Needy sighed. “The Goths were a Germanic tribe that settled in Rome. They didn’t wear black. They wore regular linen tunics.” Why was she the only one who knew that?
Sam smiled. “Goth as in the subculture comes from ‘Gothic Horror’. It’s a literary convention named for the architecture of old buildings, which was Germanic originally.” He gave a quick wink. “I studied art history in college.”
“Okay,” Needy answered, a little taken aback. She turned back to Sam’s laptop, where her research efforts were displayed on the screen. “You were right, I think,” she said.
Sam sat down on the end of one of the motel beds. “Right about what?”
“The demon is still alive.” Needy’s voice cracked on the words. She’d tried so hard to stop Jennifer. “She’s still killing.”
“I’m sorry.” Sam’s look was sympathetic. “What did you find?”
“Joe Dorian was ripped apart out at the old sawmill. The local paper called it a bear attack, but the police say it wasn’t a bear. They think it was me.”
Sam nodded. “It makes sense that you’d be a suspect if they think a person did it.”
“That was a week ago. If it was Jennifer, she’s not in Devil’s Kettle any more. The sawmill is on the way out of town.”
“Any idea where she went?”
“Well, I did what you said and tried to find a trail in the news. I didn’t find any more murders. But you said to look for demonic omens.” Needy hesitated. Sam had explained what she should look for, but Needy wasn’t certain what she’d found. She turned the laptop toward Sam. “Is this right?”
Sam took the computer from her and studied it for a while. “Yahtzee,” he murmured.
“Does that mean yes?”
Sam closed the laptop. “It means yes, you’ve found a trail we can follow. But this looks very close to Devil’s Kettle. Are you up for this?”
A moment before, she’d promised herself that she wouldn’t let him drag her back there. But she thought about Jennifer, and Chip. She couldn’t give up now.

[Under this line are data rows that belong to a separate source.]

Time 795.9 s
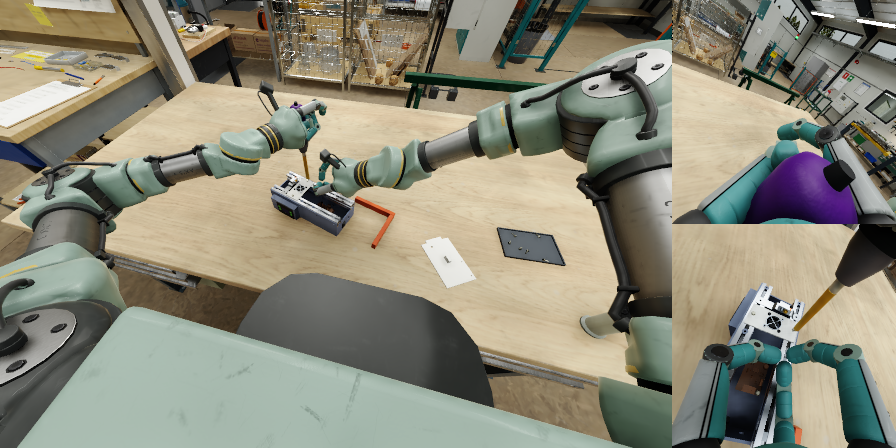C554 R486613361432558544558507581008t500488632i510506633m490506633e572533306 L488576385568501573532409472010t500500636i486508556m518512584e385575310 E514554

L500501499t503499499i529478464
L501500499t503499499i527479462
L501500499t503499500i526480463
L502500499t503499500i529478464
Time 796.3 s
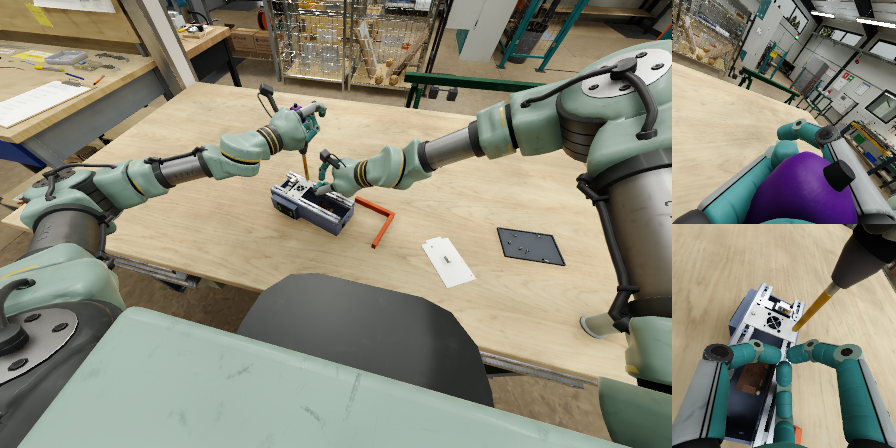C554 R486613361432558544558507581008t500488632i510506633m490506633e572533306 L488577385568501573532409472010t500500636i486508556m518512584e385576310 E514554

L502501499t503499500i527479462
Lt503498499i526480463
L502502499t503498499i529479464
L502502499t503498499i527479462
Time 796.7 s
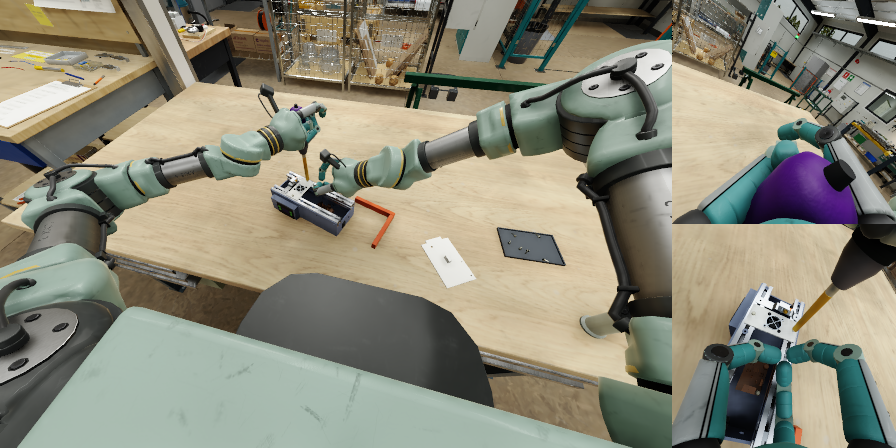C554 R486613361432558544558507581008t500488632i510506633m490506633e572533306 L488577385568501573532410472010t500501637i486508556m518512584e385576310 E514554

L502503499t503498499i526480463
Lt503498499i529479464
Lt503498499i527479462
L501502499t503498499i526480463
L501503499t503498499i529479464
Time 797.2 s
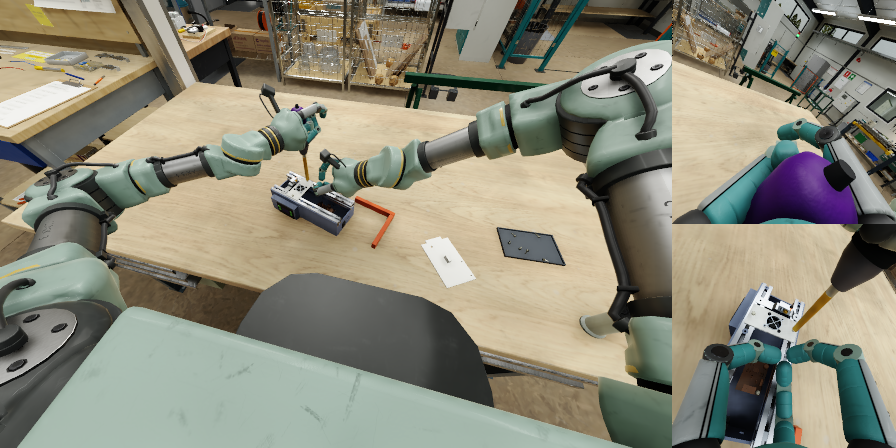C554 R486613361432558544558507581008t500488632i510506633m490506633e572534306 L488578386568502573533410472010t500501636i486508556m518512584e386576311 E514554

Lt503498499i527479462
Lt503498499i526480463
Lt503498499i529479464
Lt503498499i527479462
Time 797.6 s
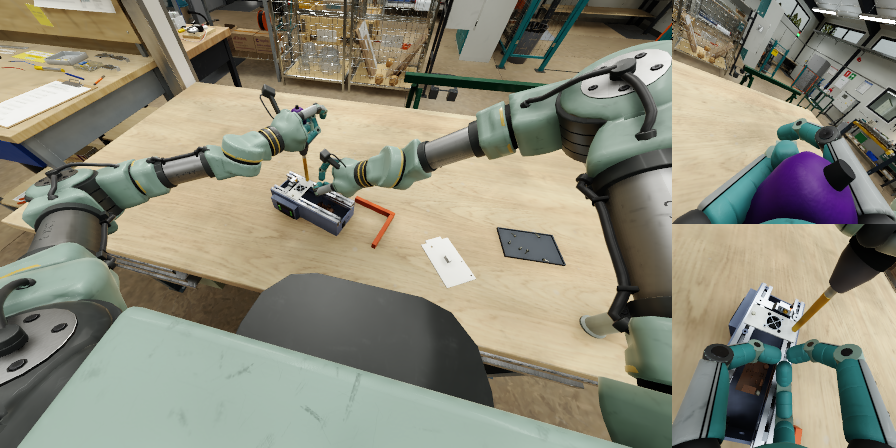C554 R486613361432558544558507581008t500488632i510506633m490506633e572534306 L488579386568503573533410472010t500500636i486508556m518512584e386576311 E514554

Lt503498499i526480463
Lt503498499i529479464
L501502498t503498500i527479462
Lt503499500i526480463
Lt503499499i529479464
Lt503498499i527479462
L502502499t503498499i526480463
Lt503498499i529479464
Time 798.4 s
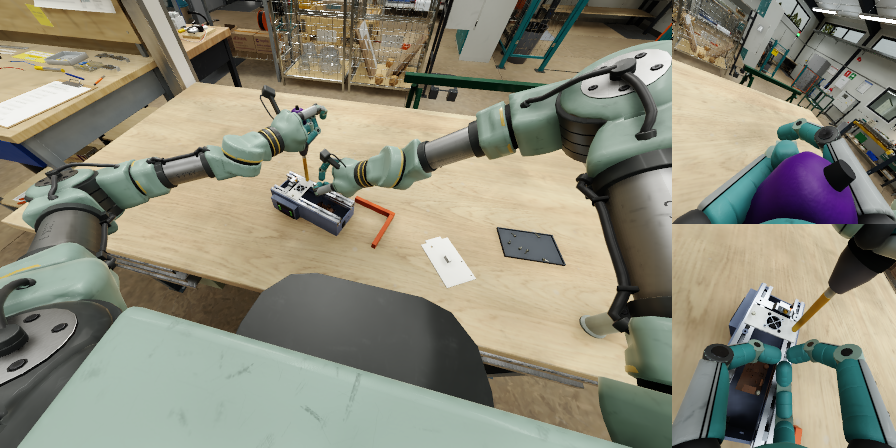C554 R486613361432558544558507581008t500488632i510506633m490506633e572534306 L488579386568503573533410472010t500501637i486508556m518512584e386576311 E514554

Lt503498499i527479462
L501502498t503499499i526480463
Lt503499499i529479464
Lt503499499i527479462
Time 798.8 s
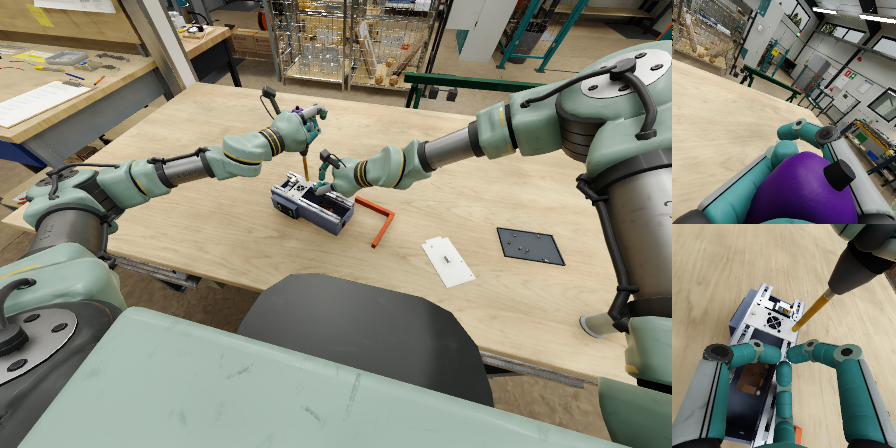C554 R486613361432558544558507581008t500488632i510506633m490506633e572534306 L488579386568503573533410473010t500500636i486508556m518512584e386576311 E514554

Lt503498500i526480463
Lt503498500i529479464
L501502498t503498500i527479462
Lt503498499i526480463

Reluctantly, she nodded. “Do you really think changing my look will work?”
“I wouldn’t have suggested it if I didn’t.”
“If I’m going to dress up like one of the Dead Girls, I’ll need money. Maybe a lot.”
Sam smiled. “Let’s test out that ID. The quickest way to make a lot of cash is at the pool table.”
Needy’s trail led them to a Minnesota town called Providence. It was larger than Devil’s Kettle, large enough to have a motel, but it was still a small town. They checked into the motel and hid themselves in their room before anyone had a chance to get a good look at Needy. Needy had changed her look dramatically, but the problem was she felt the same inside. She found it difficult to trust the disguise. Her blonde hair was covered with a wig: black hair with streaks of blue, shoulder length and straight. She had lightened her skin with makeup and used far too much kohl to outline her eyes. The kohl darkened her irises to indigo; that was the only part of this look she liked. Her lipstick was dark purple.
The clothing she had purchased matched the look: a push-up bra was just visible beneath a tight-fitting purple top which was covered with a black crochet sweater. Her skirt was black, short and ruffled and she wore black leggings beneath it, and heavy “rocker” boots with silver buckles. Completing the look was jewellery: most of it the cheapest she could find, but at Sam’s suggestion she bought a silver pentagram necklace for protection. One of his hex-bags hung from her belt.
Sam was right about the look: when she first saw the full effect in a mirror, Needy was sure her own mother wouldn’t recognise her. She carried a mini-backpack which now contained the basic tools of the demon-hunter’s trade: holy water, salt and a piece of motel stationary which had a devil’s trap drawn on one side (so she could copy it if she needed one) and the Roman ritual of exorcism written on the other in Sam’s neat handwriting. Just in case.
Before they set out, Sam made her read the exorcism to him over and over. He explained she didn’t need to memorise the ritual itself – reading it was just fine – but she did need to memorise the pronunciation. She kept stumbling at the same part: contremisce et effuge, invocato a nobis sancto et terribili nomine, quem inferi tremunt. Sam was not satisfied until she got it right three times in a row.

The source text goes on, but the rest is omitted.